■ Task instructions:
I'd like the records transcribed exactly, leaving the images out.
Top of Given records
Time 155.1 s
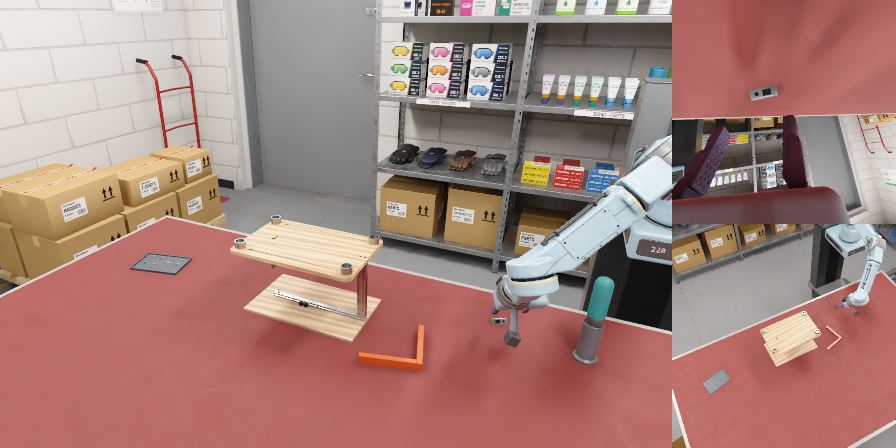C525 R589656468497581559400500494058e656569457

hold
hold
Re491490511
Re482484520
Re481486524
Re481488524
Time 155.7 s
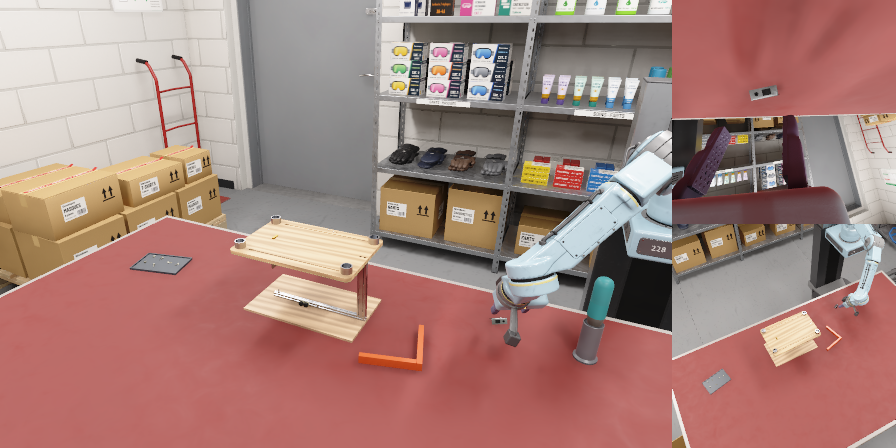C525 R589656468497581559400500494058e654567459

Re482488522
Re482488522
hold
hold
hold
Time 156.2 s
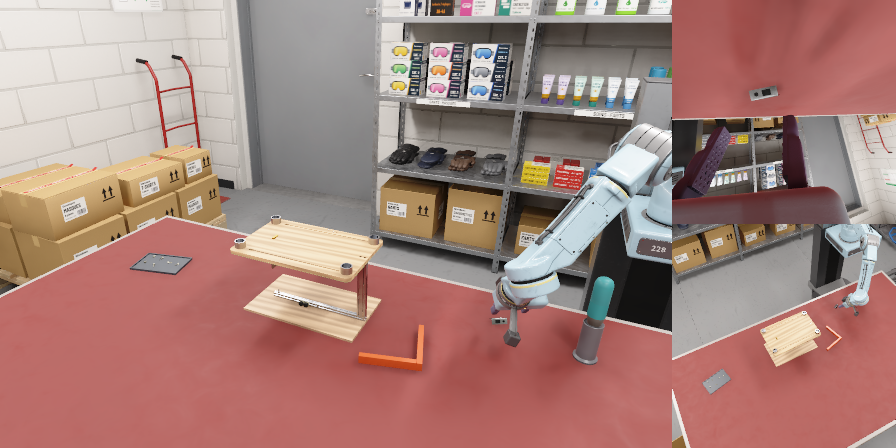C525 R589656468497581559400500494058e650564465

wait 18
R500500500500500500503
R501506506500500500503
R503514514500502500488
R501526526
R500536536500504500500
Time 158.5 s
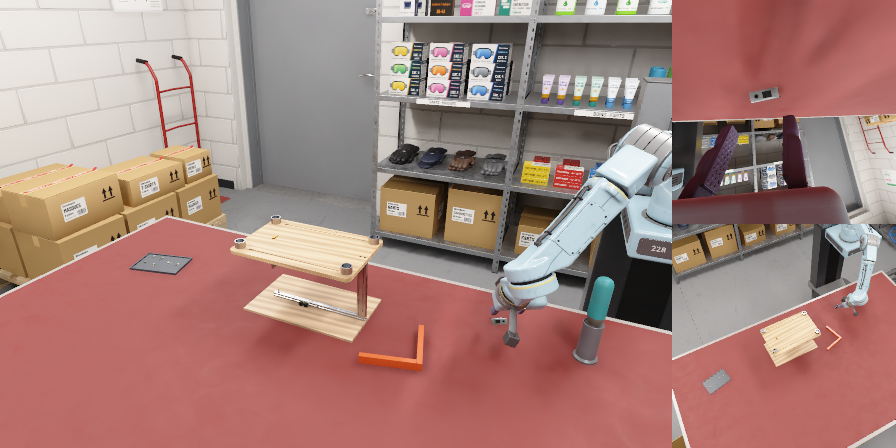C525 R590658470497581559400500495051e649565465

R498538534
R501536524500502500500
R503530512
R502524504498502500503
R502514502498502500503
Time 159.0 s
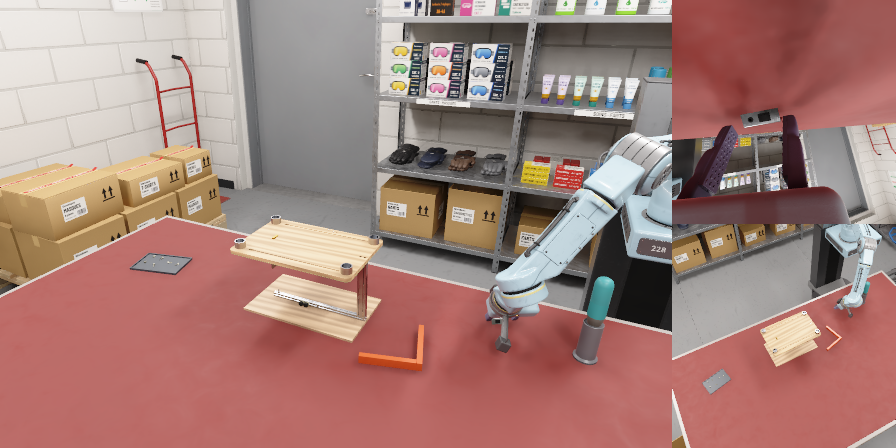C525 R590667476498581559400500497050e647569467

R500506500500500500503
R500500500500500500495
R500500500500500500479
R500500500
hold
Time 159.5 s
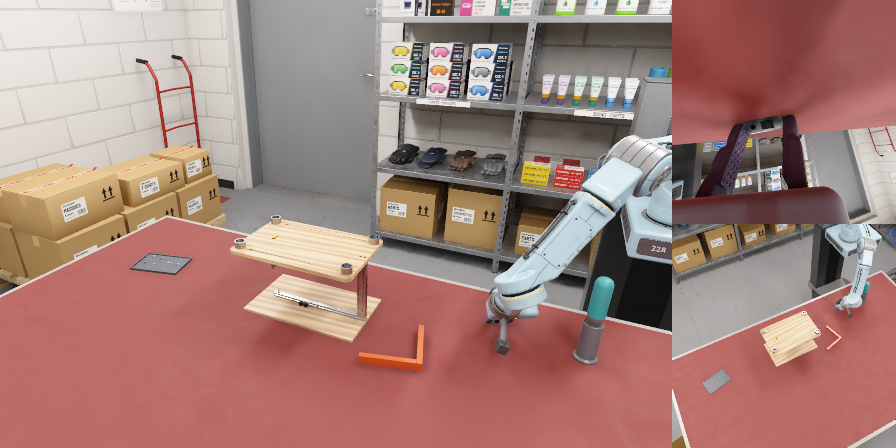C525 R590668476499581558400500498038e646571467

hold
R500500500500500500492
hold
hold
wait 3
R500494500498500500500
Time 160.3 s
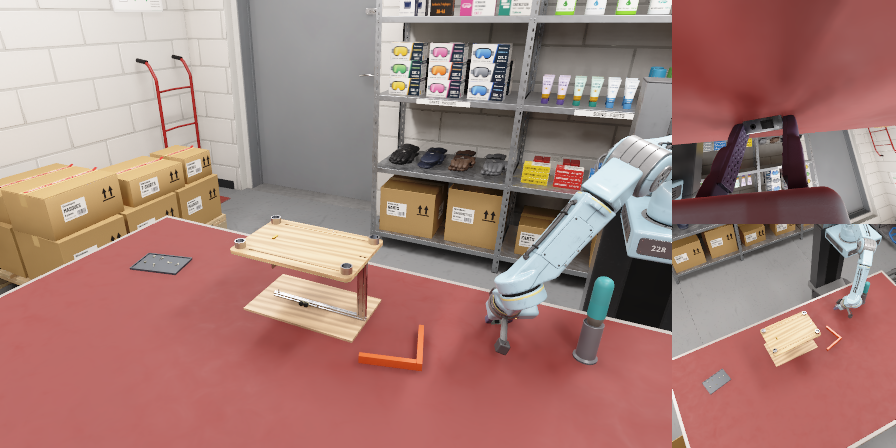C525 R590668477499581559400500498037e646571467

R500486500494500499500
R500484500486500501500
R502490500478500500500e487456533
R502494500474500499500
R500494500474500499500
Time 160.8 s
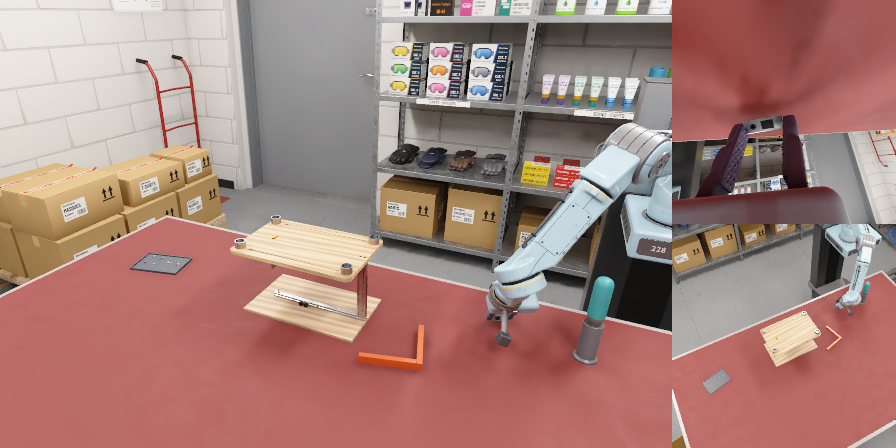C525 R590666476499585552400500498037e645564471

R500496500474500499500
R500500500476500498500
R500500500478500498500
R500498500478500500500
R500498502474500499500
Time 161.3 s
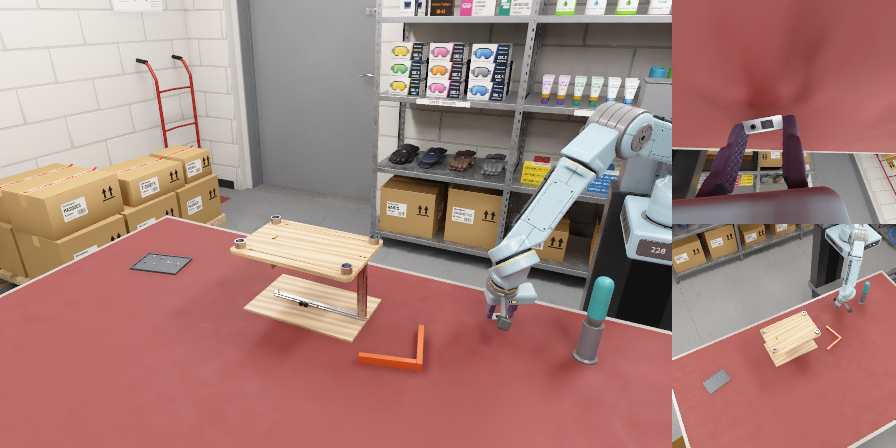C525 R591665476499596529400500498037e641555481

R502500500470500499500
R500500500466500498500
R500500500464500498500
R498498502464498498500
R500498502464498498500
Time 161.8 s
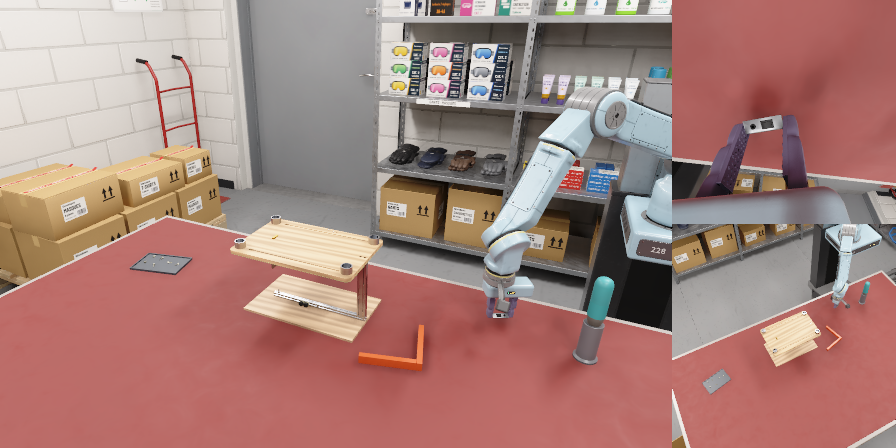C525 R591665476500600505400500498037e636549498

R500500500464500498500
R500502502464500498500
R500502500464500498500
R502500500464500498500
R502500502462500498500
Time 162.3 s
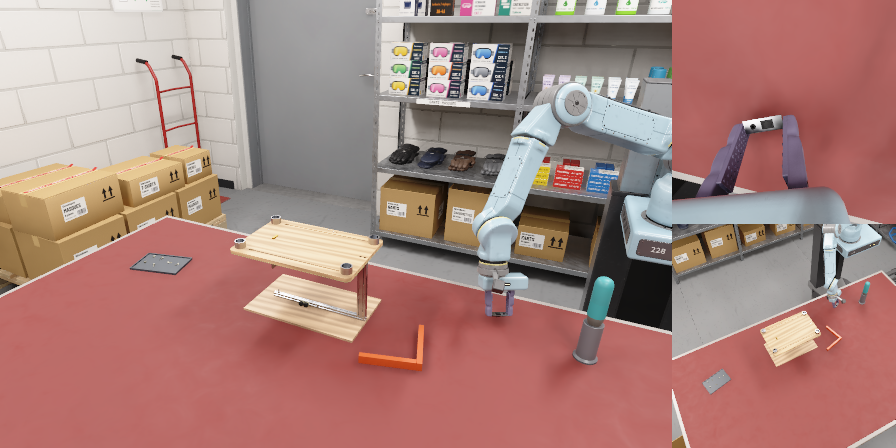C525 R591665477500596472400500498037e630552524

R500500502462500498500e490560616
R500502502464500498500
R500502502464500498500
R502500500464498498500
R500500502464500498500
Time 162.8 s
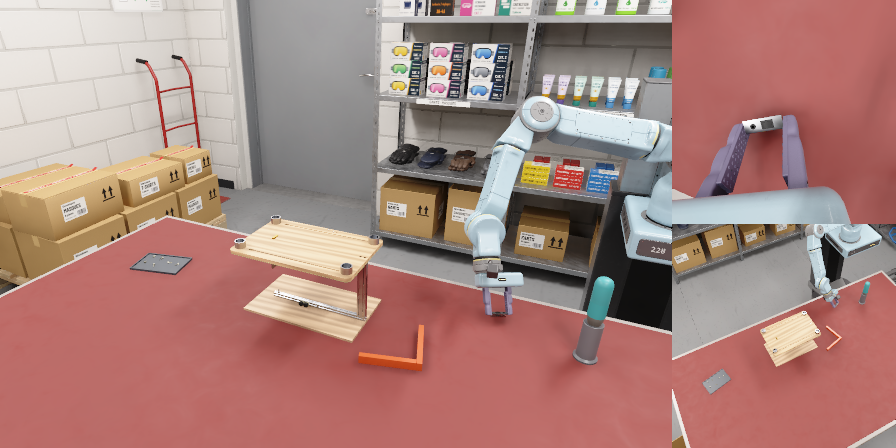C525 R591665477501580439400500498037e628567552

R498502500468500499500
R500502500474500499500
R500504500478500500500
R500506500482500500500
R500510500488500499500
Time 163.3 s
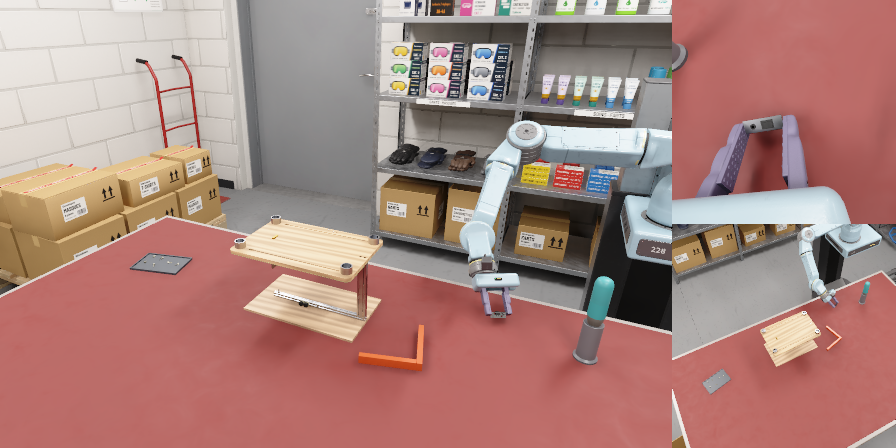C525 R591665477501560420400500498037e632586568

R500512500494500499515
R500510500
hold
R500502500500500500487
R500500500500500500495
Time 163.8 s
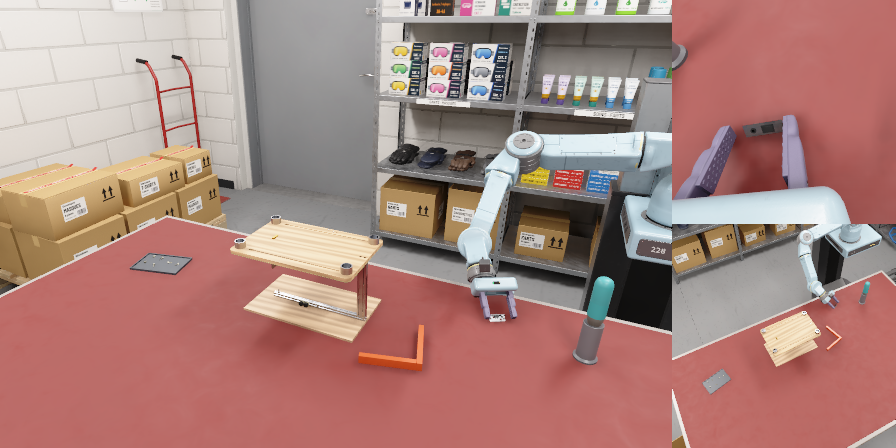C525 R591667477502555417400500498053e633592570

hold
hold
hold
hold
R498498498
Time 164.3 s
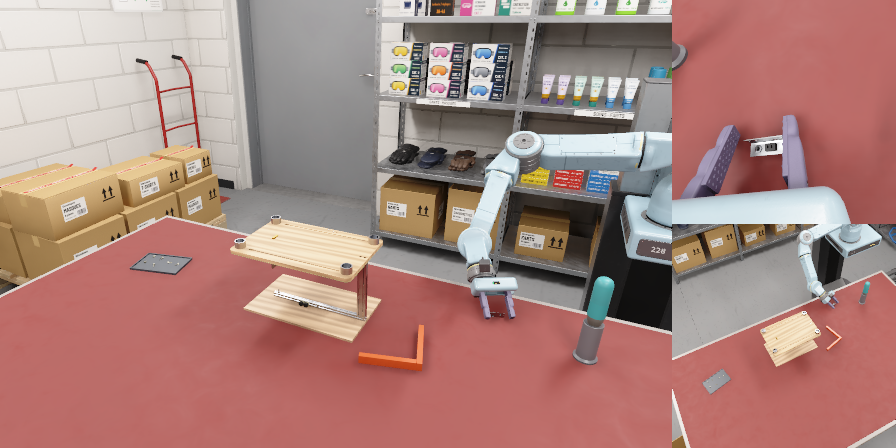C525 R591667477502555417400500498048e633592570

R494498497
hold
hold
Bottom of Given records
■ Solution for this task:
Time 155.1 s
C525 R589656468497581559400500494058e656569457

hold
hold
Re491490511
Re482484520
Re481486524
Re481488524
Time 155.7 s
C525 R589656468497581559400500494058e654567459

Re482488522
Re482488522
hold
hold
hold
Time 156.2 s
C525 R589656468497581559400500494058e650564465

wait 18
R500500500500500500503
R501506506500500500503
R503514514500502500488
R501526526
R500536536500504500500
Time 158.5 s
C525 R590658470497581559400500495051e649565465

R498538534
R501536524500502500500
R503530512
R502524504498502500503
R502514502498502500503
Time 159.0 s
C525 R590667476498581559400500497050e647569467

R500506500500500500503
R500500500500500500495
R500500500500500500479
R500500500
hold
Time 159.5 s
C525 R590668476499581558400500498038e646571467

hold
R500500500500500500492
hold
hold
wait 3
R500494500498500500500
Time 160.3 s
C525 R590668477499581559400500498037e646571467

R500486500494500499500
R500484500486500501500
R502490500478500500500e487456533
R502494500474500499500
R500494500474500499500
Time 160.8 s
C525 R590666476499585552400500498037e645564471

R500496500474500499500
R500500500476500498500
R500500500478500498500
R500498500478500500500
R500498502474500499500
Time 161.3 s
C525 R591665476499596529400500498037e641555481

R502500500470500499500
R500500500466500498500
R500500500464500498500
R498498502464498498500
R500498502464498498500
Time 161.8 s
C525 R591665476500600505400500498037e636549498

R500500500464500498500
R500502502464500498500
R500502500464500498500
R502500500464500498500
R502500502462500498500
Time 162.3 s
C525 R591665477500596472400500498037e630552524

R500500502462500498500e490560616
R500502502464500498500
R500502502464500498500
R502500500464498498500
R500500502464500498500
Time 162.8 s
C525 R591665477501580439400500498037e628567552

R498502500468500499500
R500502500474500499500
R500504500478500500500
R500506500482500500500
R500510500488500499500
Time 163.3 s
C525 R591665477501560420400500498037e632586568

R500512500494500499515
R500510500
hold
R500502500500500500487
R500500500500500500495
Time 163.8 s
C525 R591667477502555417400500498053e633592570

hold
hold
hold
hold
R498498498
Time 164.3 s
C525 R591667477502555417400500498048e633592570

R494498497
hold
hold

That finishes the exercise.